Using NASA's James Webb Space Telescope to look deep into space and time, the two teams studied the unusually bright galaxy GN-Z11, which is located at about 4It existed 300 million years ago, and our universe is 13.8 billion years old.
This image from NASA's James Webb Space Telescope's near-infrared camera instrument shows part of the Goods-North galaxy field. The illustration in the lower right corner highlights the GN-Z11 galaxy, which is only 4300 million years ago. The image reveals an extended component that tracks the GN-Z11 host galaxy, as well as a central dense source whose color is consistent with the color of the accretion disk around the black hole. )
The team working with Webb on GN-Z11 found the first clear evidence of the existence of a supermassive black hole in the galaxy that is rapidly accreting matter. Their discovery makes it the farthest active supermassive black hole ever discovered.
Roberto McOlino, principal investigator at the Cavendish Laboratory and the Kavli Institute for Cosmology at the University of Cambridge in the United Kingdom, explained: "We have discovered extremely dense gases that are common near supermassive black holes that accrete gases. "This is the first clear indication that GN-Z11 has a black hole that is devouring matter. ”

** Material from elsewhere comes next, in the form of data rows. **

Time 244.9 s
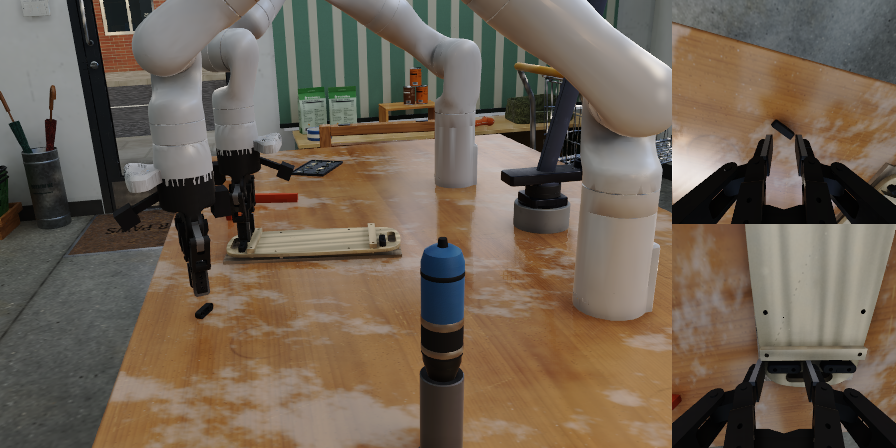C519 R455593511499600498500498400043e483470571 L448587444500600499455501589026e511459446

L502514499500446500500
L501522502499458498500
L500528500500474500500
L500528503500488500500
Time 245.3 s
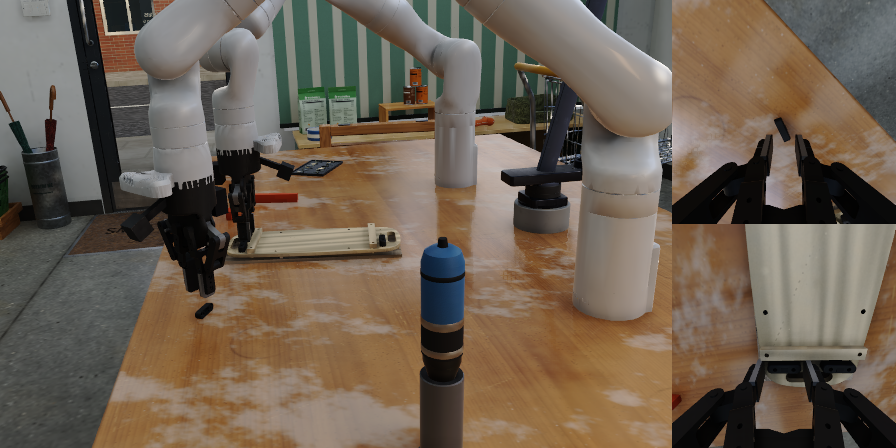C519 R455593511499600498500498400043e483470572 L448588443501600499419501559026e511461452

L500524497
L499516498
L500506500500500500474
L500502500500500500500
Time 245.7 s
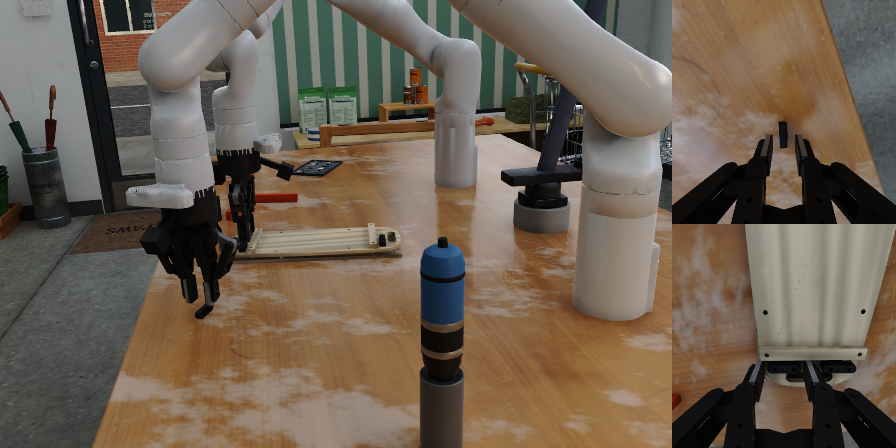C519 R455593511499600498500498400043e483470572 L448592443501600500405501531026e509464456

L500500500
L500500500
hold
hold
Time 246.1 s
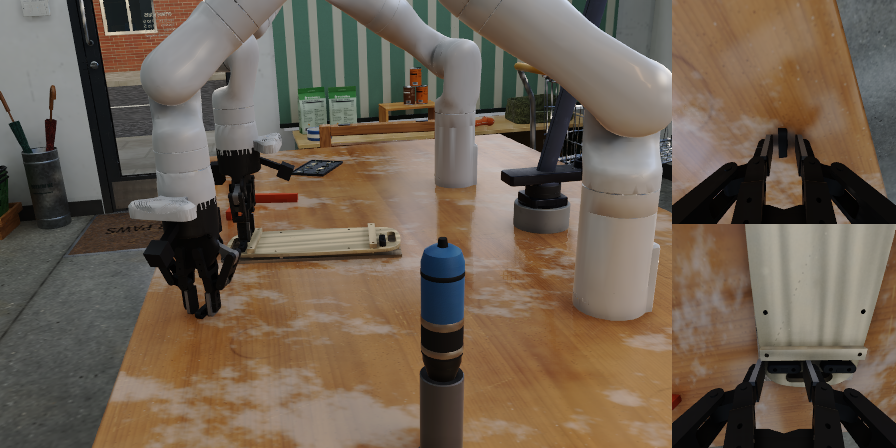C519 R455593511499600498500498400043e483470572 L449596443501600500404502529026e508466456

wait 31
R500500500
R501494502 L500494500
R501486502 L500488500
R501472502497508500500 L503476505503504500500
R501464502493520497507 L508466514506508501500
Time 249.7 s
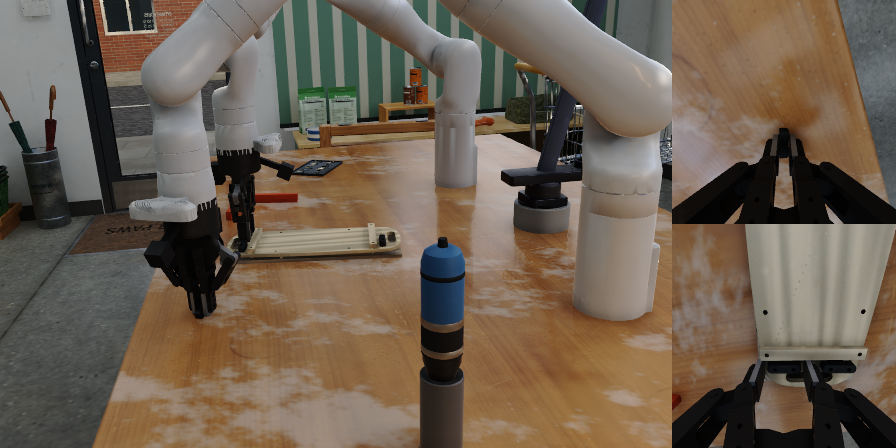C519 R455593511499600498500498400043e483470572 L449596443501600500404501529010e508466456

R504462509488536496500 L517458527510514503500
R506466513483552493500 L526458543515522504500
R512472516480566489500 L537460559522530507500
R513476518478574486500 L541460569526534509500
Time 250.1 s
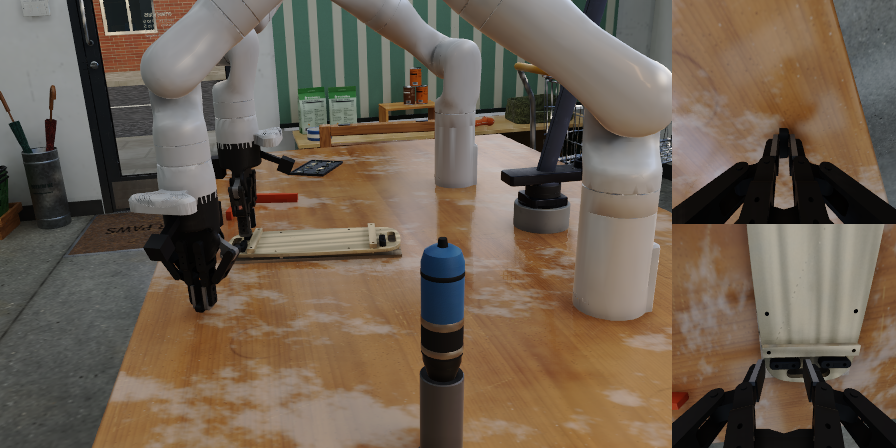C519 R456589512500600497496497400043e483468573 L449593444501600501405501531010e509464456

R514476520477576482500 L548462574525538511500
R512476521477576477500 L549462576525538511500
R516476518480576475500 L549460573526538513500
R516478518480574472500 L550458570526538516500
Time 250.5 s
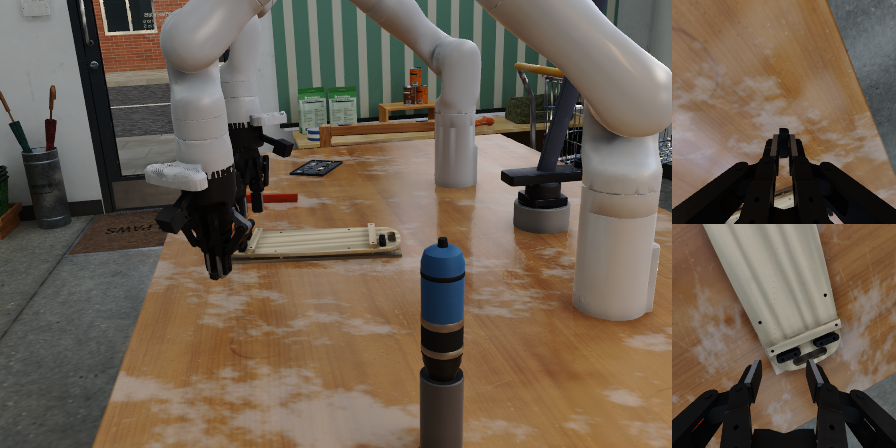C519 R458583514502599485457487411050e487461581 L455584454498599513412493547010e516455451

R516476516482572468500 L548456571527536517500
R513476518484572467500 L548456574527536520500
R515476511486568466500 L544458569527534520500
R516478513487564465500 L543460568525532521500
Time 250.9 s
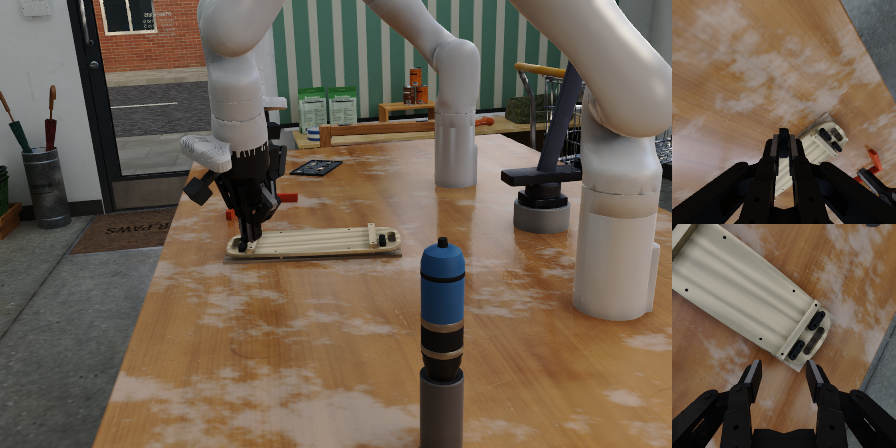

Using Webb, the team also found signs of ionized chemical elements typically observed near accretion supermassive black holes. In addition, they found that the Milky Way was expelling a very strong wind. Such high-velocity winds are typically driven by processes associated with the intense accretion of supermassive black holes.
Webb's near-infrared camera revealed an extension that tracks the host galaxy, as well as a central compact source that matches the color of the accretion disk around the black hole," said researcher Hannah Übler, who is also a researcher at the center. Cavendish Laboratory and Kaveli Institute.
Taken together, this evidence suggests that GN-Z11 has a supermassive black hole with a mass of 2 million solar masses and is in a very active phase of material consumption, which is why it emits so much light.
A second team, also led by Maiolino, used Webb's near-infrared spectrometer to find helium masses in the halo around GN-Z11.
The fact that we didn't see anything other than helium suggests that the mass must be quite primitive," McOlino said. "This is expected by theory and simulation, and there should be a small amount of primordial gas remaining in the halo near the particularly large galaxies of these eras, which may collapse and form a group of tertiary clusters. ”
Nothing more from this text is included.